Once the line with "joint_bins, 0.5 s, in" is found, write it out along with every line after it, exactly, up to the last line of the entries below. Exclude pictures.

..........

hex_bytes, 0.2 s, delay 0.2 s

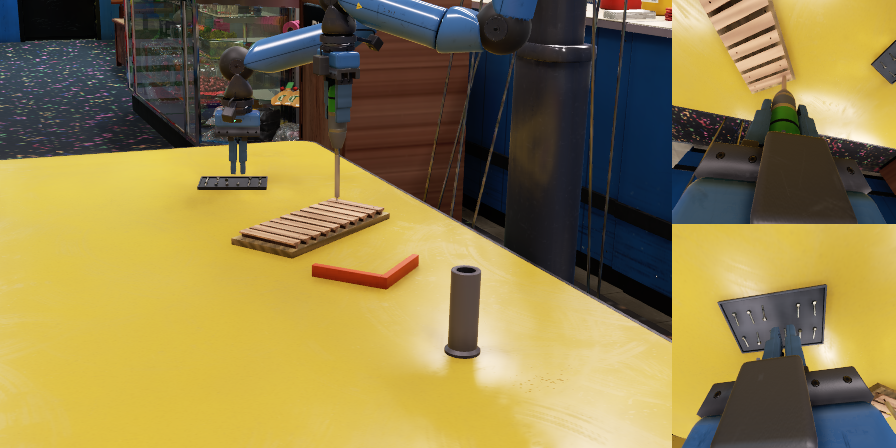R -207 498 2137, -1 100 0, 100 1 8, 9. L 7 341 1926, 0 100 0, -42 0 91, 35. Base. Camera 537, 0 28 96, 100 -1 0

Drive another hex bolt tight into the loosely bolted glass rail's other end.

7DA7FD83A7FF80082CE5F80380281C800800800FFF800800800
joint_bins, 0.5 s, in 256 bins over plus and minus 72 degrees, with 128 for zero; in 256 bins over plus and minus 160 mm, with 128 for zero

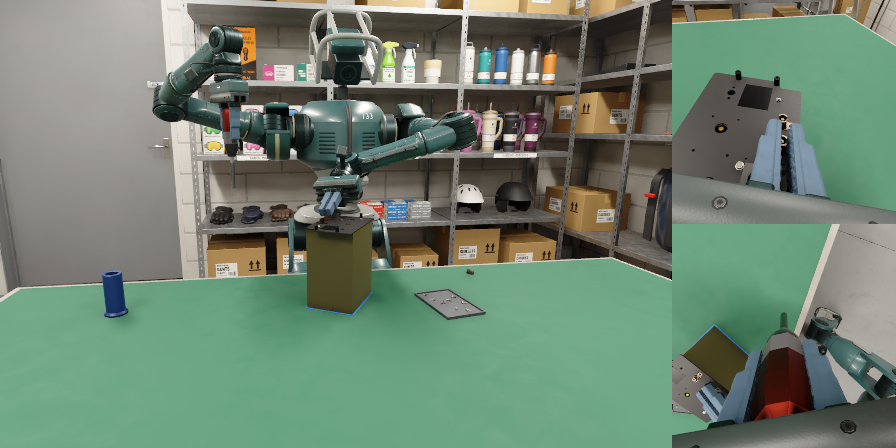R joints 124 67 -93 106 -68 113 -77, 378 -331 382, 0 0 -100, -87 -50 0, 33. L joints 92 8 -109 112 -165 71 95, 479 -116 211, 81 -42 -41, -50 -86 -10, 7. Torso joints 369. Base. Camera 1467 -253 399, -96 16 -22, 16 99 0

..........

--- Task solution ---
joint_bins, 0.5 s, in 256 bins over plus and minus 72 degrees, with 128 for zero; in 256 bins over plus and minus 160 mm, with 128 for zero

R joints 124 67 -93 106 -68 113 -77, 378 -331 382, 0 0 -100, -87 -50 0, 33. L joints 92 8 -109 112 -165 71 95, 479 -116 211, 81 -42 -41, -50 -86 -10, 7. Torso joints 369. Base. Camera 1467 -253 399, -96 16 -22, 16 99 0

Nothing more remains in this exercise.